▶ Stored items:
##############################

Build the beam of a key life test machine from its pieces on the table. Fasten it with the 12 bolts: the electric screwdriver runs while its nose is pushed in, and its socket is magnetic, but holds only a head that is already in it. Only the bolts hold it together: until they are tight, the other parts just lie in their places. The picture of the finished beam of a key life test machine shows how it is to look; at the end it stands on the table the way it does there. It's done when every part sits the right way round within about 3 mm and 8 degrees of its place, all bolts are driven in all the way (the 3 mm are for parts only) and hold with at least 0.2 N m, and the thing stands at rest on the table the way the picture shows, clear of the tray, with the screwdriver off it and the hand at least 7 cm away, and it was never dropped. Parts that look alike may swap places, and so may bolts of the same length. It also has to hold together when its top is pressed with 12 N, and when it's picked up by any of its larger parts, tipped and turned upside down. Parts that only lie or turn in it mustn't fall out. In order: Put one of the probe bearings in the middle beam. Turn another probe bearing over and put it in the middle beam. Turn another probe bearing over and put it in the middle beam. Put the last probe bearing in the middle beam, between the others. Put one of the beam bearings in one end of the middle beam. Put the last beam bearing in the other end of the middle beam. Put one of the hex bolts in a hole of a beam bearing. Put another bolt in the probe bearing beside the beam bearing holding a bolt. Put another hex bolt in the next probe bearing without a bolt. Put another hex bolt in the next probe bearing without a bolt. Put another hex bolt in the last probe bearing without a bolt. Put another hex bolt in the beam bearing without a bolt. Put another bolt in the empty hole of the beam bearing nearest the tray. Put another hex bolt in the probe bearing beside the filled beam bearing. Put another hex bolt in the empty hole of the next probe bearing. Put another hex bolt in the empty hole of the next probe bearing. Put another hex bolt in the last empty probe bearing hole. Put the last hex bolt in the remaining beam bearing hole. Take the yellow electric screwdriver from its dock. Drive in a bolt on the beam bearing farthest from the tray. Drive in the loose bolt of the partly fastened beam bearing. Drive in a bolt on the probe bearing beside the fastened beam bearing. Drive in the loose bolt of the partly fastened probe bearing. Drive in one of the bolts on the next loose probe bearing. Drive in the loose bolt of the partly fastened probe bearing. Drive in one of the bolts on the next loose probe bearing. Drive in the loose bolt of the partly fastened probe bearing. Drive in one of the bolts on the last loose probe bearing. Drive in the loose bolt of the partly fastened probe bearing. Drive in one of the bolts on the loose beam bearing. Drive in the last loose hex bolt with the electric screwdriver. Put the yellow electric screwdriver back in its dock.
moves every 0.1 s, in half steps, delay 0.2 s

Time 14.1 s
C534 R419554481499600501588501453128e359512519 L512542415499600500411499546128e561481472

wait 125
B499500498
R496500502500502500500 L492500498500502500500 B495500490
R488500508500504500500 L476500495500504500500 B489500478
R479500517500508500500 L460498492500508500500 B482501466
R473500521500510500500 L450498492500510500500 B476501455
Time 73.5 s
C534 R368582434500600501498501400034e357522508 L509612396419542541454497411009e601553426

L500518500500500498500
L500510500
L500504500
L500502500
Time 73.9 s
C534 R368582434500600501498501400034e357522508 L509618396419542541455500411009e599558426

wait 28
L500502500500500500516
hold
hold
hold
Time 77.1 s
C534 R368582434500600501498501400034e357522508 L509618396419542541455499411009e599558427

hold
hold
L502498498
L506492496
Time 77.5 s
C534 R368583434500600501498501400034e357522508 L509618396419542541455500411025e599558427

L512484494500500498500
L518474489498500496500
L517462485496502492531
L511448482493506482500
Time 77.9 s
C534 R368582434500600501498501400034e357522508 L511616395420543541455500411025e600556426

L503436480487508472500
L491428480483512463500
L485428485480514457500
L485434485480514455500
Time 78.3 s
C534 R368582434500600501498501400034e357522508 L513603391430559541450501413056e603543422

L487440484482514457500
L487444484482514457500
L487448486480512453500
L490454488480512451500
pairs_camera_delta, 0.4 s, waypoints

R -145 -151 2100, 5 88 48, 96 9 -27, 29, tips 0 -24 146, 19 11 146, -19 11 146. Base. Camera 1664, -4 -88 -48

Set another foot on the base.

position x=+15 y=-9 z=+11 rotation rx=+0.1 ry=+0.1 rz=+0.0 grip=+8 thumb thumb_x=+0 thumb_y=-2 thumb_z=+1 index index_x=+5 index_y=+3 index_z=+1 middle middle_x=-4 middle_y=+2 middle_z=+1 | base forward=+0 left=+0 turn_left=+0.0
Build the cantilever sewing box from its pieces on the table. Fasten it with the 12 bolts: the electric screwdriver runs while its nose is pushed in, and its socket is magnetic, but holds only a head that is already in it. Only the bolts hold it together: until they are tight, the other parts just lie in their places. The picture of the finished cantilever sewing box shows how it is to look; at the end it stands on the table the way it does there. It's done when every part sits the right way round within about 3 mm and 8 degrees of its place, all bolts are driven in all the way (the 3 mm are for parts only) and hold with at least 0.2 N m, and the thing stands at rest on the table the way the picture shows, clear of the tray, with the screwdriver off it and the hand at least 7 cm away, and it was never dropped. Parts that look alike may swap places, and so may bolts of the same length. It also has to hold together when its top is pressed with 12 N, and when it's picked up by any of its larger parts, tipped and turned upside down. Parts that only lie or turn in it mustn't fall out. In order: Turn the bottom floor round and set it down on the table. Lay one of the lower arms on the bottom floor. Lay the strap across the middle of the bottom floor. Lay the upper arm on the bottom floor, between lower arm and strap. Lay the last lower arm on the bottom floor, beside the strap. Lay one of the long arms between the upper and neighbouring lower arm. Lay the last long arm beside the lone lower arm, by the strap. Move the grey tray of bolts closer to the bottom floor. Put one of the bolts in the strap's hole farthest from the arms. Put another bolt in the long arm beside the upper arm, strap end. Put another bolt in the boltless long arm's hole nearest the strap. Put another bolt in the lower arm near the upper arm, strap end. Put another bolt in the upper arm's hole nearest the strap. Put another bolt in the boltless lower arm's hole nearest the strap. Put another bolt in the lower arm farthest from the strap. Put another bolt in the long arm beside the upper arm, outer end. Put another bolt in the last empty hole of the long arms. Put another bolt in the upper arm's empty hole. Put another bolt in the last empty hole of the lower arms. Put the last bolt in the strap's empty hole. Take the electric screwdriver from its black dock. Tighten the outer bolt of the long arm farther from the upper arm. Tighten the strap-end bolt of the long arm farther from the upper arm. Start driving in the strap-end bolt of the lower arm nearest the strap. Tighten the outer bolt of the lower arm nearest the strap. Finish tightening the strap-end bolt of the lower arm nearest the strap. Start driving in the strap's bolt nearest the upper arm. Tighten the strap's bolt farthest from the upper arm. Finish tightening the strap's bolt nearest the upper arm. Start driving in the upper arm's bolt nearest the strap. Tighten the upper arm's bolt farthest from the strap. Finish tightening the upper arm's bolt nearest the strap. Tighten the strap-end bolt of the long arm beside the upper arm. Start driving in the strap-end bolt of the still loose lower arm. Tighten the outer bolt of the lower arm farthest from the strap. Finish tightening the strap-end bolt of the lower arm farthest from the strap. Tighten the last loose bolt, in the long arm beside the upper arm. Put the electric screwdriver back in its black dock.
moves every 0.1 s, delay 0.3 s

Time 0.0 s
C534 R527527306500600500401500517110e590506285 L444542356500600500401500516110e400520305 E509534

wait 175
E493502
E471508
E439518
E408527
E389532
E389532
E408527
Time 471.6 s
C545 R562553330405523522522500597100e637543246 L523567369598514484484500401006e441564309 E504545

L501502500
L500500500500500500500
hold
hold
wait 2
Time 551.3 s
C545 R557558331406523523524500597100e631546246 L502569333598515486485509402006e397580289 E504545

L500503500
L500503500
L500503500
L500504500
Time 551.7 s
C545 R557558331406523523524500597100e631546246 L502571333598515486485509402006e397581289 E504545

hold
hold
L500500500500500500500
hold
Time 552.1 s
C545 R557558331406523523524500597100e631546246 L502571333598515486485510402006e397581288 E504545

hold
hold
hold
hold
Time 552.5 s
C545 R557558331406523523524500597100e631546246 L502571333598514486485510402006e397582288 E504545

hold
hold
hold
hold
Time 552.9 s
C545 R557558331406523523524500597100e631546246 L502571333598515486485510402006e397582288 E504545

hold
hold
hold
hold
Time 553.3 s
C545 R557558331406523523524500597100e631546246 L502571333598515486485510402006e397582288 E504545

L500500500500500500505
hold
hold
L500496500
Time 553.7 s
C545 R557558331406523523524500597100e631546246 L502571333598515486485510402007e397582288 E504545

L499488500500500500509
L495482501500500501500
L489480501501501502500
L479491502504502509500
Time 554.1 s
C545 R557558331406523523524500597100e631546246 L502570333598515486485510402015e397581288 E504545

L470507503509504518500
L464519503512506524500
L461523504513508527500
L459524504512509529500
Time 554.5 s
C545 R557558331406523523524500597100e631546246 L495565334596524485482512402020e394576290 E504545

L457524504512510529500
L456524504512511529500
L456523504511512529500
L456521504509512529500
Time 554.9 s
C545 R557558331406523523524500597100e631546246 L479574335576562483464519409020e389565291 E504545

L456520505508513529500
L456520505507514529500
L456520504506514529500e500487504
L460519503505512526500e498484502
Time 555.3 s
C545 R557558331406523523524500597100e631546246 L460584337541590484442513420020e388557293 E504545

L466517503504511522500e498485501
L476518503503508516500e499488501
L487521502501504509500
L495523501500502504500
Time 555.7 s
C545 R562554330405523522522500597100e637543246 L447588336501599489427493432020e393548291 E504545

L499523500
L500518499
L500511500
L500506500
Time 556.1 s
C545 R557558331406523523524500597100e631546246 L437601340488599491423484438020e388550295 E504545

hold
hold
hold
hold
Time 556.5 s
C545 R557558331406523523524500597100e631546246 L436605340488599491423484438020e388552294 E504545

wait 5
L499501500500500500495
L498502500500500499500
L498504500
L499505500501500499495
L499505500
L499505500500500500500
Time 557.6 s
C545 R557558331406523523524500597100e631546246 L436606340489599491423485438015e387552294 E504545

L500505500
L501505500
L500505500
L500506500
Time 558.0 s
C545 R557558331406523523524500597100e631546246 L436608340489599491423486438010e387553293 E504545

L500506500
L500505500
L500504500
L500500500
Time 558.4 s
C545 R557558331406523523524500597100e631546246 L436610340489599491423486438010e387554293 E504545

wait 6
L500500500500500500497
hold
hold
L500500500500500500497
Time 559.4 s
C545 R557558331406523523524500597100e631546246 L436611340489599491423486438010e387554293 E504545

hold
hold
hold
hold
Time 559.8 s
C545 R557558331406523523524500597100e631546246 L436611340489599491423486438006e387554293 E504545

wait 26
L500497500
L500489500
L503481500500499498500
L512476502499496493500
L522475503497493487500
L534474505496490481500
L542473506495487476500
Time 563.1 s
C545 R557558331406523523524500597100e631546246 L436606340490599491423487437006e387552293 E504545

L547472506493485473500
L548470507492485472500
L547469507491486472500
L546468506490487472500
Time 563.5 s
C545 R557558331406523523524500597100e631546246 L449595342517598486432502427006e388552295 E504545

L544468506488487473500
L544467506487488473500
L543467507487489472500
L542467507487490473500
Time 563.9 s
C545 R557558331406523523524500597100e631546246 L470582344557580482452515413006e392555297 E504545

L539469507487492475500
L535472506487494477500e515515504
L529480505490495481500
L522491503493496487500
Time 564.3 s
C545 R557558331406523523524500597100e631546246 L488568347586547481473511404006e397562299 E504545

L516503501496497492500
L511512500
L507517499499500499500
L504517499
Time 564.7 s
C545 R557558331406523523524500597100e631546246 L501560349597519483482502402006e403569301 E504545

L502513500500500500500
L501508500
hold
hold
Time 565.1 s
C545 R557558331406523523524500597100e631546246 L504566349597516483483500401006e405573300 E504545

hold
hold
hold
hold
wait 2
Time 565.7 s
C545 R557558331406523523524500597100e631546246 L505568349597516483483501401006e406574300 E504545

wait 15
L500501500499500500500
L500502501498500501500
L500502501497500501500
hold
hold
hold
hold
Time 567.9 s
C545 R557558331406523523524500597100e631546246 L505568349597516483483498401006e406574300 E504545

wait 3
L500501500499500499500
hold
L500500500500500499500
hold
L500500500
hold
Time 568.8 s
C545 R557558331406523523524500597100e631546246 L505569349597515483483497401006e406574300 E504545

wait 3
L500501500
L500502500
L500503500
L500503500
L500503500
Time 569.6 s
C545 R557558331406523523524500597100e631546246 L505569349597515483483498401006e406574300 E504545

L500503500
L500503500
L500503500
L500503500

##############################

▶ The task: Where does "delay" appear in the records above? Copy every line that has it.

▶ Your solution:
moves every 0.1 s, in half steps, delay 0.2 s
moves every 0.1 s, delay 0.3 s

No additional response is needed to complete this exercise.